Les intentions d’amender la Constitution ont donné un nouveau prétexte aux protestations populaires. En effet, le parlement avait l’intention d’adopter l’amendement de la Constitution, visant à augmenter le nombre de mandats présidentiels à Al-Béchir. Le président du parlement soudanais, Ahmad Omar, avait annoncé le 5 décembre qu’il avait reçu un mémorandum signé par 33 partis représentants 294 députés d’effectuer un amendement de la Constitution en ce qui concerne le nombre de mandats présidentiels. Et ce, après que le mouvement islamique eut tenu sa 9e conférence pour annoncer son soutien de la candidature d’Al-Béchir pour les élections de 2020. Bref, on peut dire qu’il est probable qu’il y ait prochainement un changement à la tête du régime au Soudan pour plusieurs raisons. Premièrement : L’existence d’une confusion au sein des appareils de sécurité. Effectivement, aux premiers jours du mouvement, des directions de l’armée se sont alignées sur les protestataires à Atbara. Ce qui a alimenté les craintes d’un coup d’Etat dirigé par des éléments appartenant au Front national islamique, dans l’objectif de contrôler les protestations et provoquer un changement formel en éliminant uniquement la tête du régime, de façon à sauvegarder les intérêts des élites actuelles. Or, ceci a coïncidé avec le fait que Mohamed Hamdan Doglo Hemeti, dirigeant des unités de forces de soutien rapides, a nié avoir assumé n’importe quel rôle dans la répression des protestataires. Quant à l’armée nationale, elle a publié un communiqué annonçant qu’elle soutenait la direction et qu’il existait une entente entre tous les appareils sécuritaires de l’Etat, l’armée, la police et les forces de soutien rapides. Mais Hemeti a annoncé sa dissidence et a même critiqué ce qui se passe, assurant une fois de plus que ses forces n’étaient pas impliquées dans la répression des protestations.

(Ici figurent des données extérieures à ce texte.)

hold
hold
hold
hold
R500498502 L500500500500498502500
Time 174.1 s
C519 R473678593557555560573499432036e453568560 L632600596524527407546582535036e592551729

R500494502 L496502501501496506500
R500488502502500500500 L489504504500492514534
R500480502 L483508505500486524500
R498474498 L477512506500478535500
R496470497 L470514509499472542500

Deuxième raison: Les partis, qui étaient en coalition avec Al-Béchir, comme le Parti dela conférence populaire, des ex-alliés ou des ex-ministres, ou bien des ministres islamistes en dissension comme Ghazi Salah Eddine qui dirige actuellement le mouvement d’Al-Eslah (la réforme), tous ceux-ci ont « sauté du bateau du président » et ont même dernièrement annoncé qu’ils réclamaient son départ à travers une coalition regroupant 22 partis soudanais qui étaient auparavant alliés au président.

Troisièmement: Avec l’extension de la contestation, il y a un risque que les pays étrangers arrêtent leur soutien à un président refusé par son peuple, surtout qu’il est au pouvoir depuis 30 ans et qu’il a préalablement rejeté des accords qui lui avaient été proposés de quitter le pouvoir de façon sûre afin d’éviter que le pays ne tombe dans le chaos.

Quatrièmement : Le Soudan connaît des troubles depuis 2012, parce qu’il a perdu ses ressources pétrolières avec l’indépendance du Soudan du Sud à la suite d’un référendum populaire organisé en 2011. A cela s’ajoute l’incapacité de moderniser les statuts économiques de l’Etat et d’exploiter l’or dans un cadre de transparence, ainsi que d’enrayer la corruption endémique, responsable notamment de la mauvaise exploitation des aides financières allouées par les pays du Golfe et destinées à améliorer l’économie soudanaise.